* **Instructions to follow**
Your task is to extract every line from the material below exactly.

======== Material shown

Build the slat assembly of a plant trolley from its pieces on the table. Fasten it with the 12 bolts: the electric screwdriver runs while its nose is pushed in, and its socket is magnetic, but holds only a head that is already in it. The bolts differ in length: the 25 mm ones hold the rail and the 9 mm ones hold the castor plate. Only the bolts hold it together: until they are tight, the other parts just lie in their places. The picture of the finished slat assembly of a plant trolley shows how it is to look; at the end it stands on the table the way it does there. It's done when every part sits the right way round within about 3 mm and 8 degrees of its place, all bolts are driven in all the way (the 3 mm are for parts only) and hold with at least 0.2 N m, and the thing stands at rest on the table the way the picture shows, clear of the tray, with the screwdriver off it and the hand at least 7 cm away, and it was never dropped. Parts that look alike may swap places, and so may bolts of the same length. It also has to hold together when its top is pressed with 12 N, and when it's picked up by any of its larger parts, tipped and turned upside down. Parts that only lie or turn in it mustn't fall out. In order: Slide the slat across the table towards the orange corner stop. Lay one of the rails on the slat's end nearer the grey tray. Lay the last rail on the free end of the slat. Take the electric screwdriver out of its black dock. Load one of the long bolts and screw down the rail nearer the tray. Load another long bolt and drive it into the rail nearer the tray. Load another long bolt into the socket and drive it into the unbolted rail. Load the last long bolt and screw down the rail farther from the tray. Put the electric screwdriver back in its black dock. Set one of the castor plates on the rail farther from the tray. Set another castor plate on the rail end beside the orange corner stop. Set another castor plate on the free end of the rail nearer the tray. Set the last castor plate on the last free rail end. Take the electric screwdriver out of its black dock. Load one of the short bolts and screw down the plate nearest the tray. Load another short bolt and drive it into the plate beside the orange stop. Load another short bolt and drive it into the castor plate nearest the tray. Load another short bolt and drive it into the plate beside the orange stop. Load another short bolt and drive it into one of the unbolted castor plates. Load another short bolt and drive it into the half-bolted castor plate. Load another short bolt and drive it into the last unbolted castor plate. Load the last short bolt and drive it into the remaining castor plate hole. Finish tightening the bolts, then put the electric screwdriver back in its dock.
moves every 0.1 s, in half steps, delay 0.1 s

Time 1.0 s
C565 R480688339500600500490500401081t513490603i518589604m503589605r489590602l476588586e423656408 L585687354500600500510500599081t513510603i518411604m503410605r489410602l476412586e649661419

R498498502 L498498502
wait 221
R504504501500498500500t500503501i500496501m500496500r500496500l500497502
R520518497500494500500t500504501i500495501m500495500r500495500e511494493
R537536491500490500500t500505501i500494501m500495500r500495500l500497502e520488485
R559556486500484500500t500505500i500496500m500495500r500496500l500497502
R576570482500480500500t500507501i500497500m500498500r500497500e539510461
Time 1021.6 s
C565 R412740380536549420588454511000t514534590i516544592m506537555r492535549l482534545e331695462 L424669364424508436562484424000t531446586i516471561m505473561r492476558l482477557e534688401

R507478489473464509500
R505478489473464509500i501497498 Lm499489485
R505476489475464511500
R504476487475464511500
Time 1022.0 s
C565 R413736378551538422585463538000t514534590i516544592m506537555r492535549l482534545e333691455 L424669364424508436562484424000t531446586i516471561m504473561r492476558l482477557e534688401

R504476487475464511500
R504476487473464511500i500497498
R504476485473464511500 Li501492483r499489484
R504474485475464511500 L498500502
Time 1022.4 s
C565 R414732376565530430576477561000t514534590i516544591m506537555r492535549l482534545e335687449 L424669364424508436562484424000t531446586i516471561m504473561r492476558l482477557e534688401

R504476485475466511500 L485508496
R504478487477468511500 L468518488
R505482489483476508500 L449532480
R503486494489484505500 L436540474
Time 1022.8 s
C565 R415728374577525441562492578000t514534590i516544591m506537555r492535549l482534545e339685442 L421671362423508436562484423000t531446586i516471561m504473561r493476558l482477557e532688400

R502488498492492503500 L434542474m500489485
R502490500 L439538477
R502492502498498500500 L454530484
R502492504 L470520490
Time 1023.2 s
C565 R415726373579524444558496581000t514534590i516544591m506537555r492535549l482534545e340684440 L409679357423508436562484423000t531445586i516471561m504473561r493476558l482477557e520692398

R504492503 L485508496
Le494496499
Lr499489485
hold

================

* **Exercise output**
Build the slat assembly of a plant trolley from its pieces on the table. Fasten it with the 12 bolts: the electric screwdriver runs while its nose is pushed in, and its socket is magnetic, but holds only a head that is already in it. The bolts differ in length: the 25 mm ones hold the rail and the 9 mm ones hold the castor plate. Only the bolts hold it together: until they are tight, the other parts just lie in their places. The picture of the finished slat assembly of a plant trolley shows how it is to look; at the end it stands on the table the way it does there. It's done when every part sits the right way round within about 3 mm and 8 degrees of its place, all bolts are driven in all the way (the 3 mm are for parts only) and hold with at least 0.2 N m, and the thing stands at rest on the table the way the picture shows, clear of the tray, with the screwdriver off it and the hand at least 7 cm away, and it was never dropped. Parts that look alike may swap places, and so may bolts of the same length. It also has to hold together when its top is pressed with 12 N, and when it's picked up by any of its larger parts, tipped and turned upside down. Parts that only lie or turn in it mustn't fall out. In order: Slide the slat across the table towards the orange corner stop. Lay one of the rails on the slat's end nearer the grey tray. Lay the last rail on the free end of the slat. Take the electric screwdriver out of its black dock. Load one of the long bolts and screw down the rail nearer the tray. Load another long bolt and drive it into the rail nearer the tray. Load another long bolt into the socket and drive it into the unbolted rail. Load the last long bolt and screw down the rail farther from the tray. Put the electric screwdriver back in its black dock. Set one of the castor plates on the rail farther from the tray. Set another castor plate on the rail end beside the orange corner stop. Set another castor plate on the free end of the rail nearer the tray. Set the last castor plate on the last free rail end. Take the electric screwdriver out of its black dock. Load one of the short bolts and screw down the plate nearest the tray. Load another short bolt and drive it into the plate beside the orange stop. Load another short bolt and drive it into the castor plate nearest the tray. Load another short bolt and drive it into the plate beside the orange stop. Load another short bolt and drive it into one of the unbolted castor plates. Load another short bolt and drive it into the half-bolted castor plate. Load another short bolt and drive it into the last unbolted castor plate. Load the last short bolt and drive it into the remaining castor plate hole. Finish tightening the bolts, then put the electric screwdriver back in its dock.
moves every 0.1 s, in half steps, delay 0.1 s

Time 1.0 s
C565 R480688339500600500490500401081t513490603i518589604m503589605r489590602l476588586e423656408 L585687354500600500510500599081t513510603i518411604m503410605r489410602l476412586e649661419

R498498502 L498498502
wait 221
R504504501500498500500t500503501i500496501m500496500r500496500l500497502
R520518497500494500500t500504501i500495501m500495500r500495500e511494493
R537536491500490500500t500505501i500494501m500495500r500495500l500497502e520488485
R559556486500484500500t500505500i500496500m500495500r500496500l500497502
R576570482500480500500t500507501i500497500m500498500r500497500e539510461
Time 1021.6 s
C565 R412740380536549420588454511000t514534590i516544592m506537555r492535549l482534545e331695462 L424669364424508436562484424000t531446586i516471561m505473561r492476558l482477557e534688401

R507478489473464509500
R505478489473464509500i501497498 Lm499489485
R505476489475464511500
R504476487475464511500
Time 1022.0 s
C565 R413736378551538422585463538000t514534590i516544592m506537555r492535549l482534545e333691455 L424669364424508436562484424000t531446586i516471561m504473561r492476558l482477557e534688401

R504476487475464511500
R504476487473464511500i500497498
R504476485473464511500 Li501492483r499489484
R504474485475464511500 L498500502
Time 1022.4 s
C565 R414732376565530430576477561000t514534590i516544591m506537555r492535549l482534545e335687449 L424669364424508436562484424000t531446586i516471561m504473561r492476558l482477557e534688401

R504476485475466511500 L485508496
R504478487477468511500 L468518488
R505482489483476508500 L449532480
R503486494489484505500 L436540474
Time 1022.8 s
C565 R415728374577525441562492578000t514534590i516544591m506537555r492535549l482534545e339685442 L421671362423508436562484423000t531446586i516471561m504473561r493476558l482477557e532688400

R502488498492492503500 L434542474m500489485
R502490500 L439538477
R502492502498498500500 L454530484
R502492504 L470520490
Time 1023.2 s
C565 R415726373579524444558496581000t514534590i516544591m506537555r492535549l482534545e340684440 L409679357423508436562484423000t531445586i516471561m504473561r493476558l482477557e520692398

R504492503 L485508496
Le494496499
Lr499489485
hold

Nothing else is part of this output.